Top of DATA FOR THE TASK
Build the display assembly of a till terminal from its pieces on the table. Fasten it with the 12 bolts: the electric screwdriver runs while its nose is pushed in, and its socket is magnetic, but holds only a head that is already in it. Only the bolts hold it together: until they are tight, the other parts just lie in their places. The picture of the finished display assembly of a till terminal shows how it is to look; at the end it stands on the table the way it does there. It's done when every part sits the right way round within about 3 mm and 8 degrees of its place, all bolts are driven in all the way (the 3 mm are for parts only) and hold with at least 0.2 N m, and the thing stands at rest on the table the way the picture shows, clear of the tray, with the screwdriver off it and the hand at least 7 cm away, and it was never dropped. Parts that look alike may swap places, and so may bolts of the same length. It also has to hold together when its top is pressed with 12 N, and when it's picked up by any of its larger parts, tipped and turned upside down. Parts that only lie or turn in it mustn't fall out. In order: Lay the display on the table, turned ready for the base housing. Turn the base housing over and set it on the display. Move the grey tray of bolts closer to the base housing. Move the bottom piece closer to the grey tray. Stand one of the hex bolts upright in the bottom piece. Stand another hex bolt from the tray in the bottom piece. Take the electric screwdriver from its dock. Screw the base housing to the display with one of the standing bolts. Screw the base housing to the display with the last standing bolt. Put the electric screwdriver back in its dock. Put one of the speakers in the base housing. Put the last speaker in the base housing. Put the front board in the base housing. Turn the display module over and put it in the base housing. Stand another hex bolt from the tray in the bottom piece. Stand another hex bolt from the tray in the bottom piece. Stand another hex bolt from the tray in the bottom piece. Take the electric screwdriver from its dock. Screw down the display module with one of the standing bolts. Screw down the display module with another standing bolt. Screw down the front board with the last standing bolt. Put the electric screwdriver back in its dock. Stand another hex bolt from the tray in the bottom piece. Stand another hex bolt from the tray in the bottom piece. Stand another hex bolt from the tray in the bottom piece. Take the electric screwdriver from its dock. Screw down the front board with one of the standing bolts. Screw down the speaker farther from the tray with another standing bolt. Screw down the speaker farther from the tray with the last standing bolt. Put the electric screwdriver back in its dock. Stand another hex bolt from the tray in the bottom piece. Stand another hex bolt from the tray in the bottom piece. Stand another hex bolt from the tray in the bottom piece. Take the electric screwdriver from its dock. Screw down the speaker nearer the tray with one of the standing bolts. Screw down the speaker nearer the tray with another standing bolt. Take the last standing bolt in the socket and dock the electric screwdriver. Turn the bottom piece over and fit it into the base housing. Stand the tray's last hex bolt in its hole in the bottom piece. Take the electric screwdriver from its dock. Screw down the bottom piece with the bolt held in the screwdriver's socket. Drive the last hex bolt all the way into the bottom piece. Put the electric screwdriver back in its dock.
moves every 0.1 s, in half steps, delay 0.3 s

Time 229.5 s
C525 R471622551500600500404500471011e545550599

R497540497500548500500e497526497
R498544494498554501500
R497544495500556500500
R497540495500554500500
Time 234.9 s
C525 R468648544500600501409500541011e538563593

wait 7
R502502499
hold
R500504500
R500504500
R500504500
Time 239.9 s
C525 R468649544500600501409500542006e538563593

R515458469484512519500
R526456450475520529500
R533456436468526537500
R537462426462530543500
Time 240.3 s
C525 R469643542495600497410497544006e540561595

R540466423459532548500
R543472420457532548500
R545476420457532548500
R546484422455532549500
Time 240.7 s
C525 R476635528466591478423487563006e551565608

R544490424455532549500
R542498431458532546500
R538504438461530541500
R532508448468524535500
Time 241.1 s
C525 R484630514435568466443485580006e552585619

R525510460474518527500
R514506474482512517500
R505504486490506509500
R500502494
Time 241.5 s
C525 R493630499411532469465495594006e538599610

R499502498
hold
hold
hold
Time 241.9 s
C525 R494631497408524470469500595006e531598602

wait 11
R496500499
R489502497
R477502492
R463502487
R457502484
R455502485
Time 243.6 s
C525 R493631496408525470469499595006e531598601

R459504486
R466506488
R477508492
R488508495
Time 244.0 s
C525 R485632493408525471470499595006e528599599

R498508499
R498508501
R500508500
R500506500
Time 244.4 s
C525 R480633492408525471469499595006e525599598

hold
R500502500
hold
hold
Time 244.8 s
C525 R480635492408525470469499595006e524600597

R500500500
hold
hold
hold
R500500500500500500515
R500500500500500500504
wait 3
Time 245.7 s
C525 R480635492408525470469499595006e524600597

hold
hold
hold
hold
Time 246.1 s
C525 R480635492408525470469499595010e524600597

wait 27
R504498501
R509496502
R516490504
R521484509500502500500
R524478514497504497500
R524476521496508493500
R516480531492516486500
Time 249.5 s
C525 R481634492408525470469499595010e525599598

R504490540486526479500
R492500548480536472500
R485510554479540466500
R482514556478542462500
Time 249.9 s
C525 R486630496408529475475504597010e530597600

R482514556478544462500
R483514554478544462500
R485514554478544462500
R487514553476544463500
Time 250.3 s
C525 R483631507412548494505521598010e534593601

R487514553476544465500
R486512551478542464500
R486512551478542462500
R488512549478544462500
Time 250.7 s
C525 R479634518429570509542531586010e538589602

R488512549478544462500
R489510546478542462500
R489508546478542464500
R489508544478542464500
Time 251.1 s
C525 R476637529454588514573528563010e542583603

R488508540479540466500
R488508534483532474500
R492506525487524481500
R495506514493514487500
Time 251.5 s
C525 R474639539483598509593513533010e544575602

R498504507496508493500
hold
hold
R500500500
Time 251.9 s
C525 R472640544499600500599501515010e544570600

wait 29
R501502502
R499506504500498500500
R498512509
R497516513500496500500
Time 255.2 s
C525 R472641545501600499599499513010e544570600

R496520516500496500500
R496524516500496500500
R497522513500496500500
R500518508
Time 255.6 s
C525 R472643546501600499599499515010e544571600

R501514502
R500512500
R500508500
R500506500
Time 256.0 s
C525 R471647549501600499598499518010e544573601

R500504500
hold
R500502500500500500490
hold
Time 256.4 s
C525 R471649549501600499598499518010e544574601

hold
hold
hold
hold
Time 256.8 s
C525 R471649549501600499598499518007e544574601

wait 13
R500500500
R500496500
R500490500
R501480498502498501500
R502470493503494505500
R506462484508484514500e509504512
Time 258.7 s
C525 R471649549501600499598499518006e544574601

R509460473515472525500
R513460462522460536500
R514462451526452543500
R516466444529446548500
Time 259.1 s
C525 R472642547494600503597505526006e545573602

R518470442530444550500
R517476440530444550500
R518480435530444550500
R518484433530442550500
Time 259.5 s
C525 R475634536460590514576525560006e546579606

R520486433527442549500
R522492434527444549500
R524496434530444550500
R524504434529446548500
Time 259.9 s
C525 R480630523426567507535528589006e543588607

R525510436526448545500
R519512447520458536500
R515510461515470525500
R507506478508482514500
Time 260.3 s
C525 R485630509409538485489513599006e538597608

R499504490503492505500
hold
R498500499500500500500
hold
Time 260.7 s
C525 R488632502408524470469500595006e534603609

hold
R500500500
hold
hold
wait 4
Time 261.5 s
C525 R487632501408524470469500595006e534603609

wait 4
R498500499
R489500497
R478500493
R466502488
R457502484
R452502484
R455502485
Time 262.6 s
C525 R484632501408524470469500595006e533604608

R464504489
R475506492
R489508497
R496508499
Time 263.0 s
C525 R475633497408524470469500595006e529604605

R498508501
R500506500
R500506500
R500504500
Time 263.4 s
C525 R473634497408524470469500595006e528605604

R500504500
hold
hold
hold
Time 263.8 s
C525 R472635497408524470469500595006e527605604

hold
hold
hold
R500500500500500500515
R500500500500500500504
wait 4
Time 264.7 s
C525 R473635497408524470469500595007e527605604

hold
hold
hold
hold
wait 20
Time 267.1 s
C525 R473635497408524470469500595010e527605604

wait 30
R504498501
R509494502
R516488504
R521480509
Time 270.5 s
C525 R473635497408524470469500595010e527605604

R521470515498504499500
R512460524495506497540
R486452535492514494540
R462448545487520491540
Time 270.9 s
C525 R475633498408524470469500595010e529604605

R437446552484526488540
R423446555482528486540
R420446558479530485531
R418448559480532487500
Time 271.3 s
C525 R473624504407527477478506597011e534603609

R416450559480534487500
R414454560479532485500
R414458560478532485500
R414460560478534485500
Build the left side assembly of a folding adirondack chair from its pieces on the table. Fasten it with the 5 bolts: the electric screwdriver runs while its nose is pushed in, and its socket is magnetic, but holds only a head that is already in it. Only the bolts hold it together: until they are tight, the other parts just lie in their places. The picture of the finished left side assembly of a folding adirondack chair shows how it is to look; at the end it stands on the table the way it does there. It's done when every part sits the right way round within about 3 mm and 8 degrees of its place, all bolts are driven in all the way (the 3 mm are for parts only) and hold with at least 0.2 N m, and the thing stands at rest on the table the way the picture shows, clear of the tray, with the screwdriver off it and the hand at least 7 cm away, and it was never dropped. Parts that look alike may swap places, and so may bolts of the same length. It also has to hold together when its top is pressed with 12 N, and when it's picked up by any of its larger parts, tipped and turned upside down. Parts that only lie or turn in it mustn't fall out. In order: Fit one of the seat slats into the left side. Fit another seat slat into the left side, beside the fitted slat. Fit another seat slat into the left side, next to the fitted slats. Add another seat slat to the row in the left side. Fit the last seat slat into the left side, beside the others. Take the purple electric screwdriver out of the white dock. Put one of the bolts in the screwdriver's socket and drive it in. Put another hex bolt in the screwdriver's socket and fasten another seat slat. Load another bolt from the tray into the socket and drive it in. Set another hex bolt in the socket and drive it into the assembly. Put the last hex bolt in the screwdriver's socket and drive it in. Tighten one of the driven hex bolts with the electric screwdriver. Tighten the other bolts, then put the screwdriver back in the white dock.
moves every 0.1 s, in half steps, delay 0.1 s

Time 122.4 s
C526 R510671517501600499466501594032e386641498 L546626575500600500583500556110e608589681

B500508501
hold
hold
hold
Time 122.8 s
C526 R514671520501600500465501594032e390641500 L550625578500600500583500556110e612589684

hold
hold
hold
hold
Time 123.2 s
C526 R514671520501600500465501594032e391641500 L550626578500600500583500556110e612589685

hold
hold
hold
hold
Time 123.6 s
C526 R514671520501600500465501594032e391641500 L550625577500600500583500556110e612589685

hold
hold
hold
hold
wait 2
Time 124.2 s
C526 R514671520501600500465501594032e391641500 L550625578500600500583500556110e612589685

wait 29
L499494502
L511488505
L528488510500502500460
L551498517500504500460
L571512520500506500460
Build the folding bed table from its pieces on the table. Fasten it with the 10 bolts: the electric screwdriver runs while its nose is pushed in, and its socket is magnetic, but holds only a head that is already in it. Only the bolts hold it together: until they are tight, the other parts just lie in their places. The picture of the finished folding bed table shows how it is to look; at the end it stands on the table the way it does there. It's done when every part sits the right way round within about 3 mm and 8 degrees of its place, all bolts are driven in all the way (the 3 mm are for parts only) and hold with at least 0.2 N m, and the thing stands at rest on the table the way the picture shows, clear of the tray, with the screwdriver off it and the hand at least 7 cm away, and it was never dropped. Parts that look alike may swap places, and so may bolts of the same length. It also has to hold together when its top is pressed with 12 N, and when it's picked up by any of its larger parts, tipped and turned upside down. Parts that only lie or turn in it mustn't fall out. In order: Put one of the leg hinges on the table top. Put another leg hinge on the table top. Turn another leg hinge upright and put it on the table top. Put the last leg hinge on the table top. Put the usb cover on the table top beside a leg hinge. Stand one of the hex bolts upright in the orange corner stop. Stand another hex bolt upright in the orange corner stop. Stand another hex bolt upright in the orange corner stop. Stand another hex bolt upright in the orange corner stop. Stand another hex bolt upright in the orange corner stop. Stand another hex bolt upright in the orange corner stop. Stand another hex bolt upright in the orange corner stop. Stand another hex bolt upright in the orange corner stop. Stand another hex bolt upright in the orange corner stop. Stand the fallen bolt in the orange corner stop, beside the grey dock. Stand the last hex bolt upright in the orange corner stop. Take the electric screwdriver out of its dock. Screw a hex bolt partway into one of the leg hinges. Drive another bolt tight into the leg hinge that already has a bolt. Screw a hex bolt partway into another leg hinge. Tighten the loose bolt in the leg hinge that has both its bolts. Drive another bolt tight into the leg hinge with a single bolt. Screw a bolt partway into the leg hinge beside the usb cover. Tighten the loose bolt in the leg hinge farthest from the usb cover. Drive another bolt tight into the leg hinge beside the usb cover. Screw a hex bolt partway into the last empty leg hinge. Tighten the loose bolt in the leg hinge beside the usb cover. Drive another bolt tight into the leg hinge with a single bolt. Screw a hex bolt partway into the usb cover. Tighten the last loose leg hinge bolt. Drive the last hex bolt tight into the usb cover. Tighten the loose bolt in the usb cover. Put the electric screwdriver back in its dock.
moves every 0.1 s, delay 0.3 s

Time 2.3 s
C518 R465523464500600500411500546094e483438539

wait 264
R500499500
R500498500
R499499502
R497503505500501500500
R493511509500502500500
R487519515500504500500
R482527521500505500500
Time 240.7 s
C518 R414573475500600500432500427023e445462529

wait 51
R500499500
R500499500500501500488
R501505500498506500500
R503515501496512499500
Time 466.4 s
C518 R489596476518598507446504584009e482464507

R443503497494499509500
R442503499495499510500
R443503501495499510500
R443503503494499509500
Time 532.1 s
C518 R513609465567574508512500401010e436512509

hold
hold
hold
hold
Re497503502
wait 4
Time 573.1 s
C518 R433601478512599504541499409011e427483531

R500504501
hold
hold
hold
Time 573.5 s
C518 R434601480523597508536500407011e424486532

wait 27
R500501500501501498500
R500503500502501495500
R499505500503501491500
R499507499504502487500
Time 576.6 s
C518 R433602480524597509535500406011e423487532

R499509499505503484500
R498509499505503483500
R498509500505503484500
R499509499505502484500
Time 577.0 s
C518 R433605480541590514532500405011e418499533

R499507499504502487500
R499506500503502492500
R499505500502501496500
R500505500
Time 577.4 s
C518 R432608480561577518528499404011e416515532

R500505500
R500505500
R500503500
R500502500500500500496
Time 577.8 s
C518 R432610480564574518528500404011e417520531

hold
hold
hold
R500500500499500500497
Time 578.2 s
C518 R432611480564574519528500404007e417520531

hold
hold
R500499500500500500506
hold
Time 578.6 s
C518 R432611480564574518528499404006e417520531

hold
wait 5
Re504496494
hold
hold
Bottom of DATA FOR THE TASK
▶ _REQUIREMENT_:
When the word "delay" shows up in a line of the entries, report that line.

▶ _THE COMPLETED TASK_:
moves every 0.1 s, in half steps, delay 0.3 s
moves every 0.1 s, in half steps, delay 0.1 s
moves every 0.1 s, delay 0.3 s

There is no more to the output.